Rm 6, 3b-11 mener une vie nouvelle

Publié le par Père Jean-Luc Fabre

Rm 6, 3b-11 mener une vie nouvelle

La vie chrétienne est une vie de conversion, la conversion est ce qui signe la liberté de l’homme, lui donne de pouvoir prendre forme, de reconnaître librement le don qui lui est fait et de pouvoir y répondre, de pouvoir aussi le communiquer à d’autres. La forme qui conduit ce mouvement est bien la vie qu’a mené notre Seigneur dans la chair, à travers sa venue, son existence, sa mort, sa résurrection. Là est le modèle, la référence, le chemin, la vérité, la vie… vie à la contemplation de laquelle nous avons sans cesse à revenir…

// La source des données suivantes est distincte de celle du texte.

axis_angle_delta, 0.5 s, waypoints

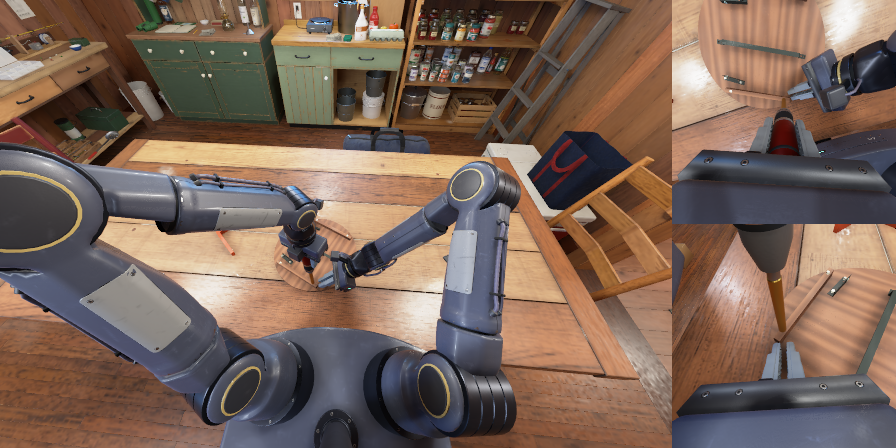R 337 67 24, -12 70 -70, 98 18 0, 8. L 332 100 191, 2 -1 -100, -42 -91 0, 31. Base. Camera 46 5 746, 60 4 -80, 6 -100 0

Entrer dans ce mouvement, nous donne d’entrer en communion avec lui, de pouvoir mieux comprendre, mieux recevoir la parole qui nous appelle dans notre présent, et découvrir plus profondément le projet qui s’ouvre à nous tous. Nous découvrons que cet appel nous lie aux autres. Mais cette parole n’est jamais sans d’autres paroles qui nous attirent sur d’autres chemins, qui se révèlent souvent chemins de traverses. Par cela, par la conversion toujours offerte, nous éprouvons qu’elle est parole de vie, porteuse d’une vie toujours plus grande, toujours offerte…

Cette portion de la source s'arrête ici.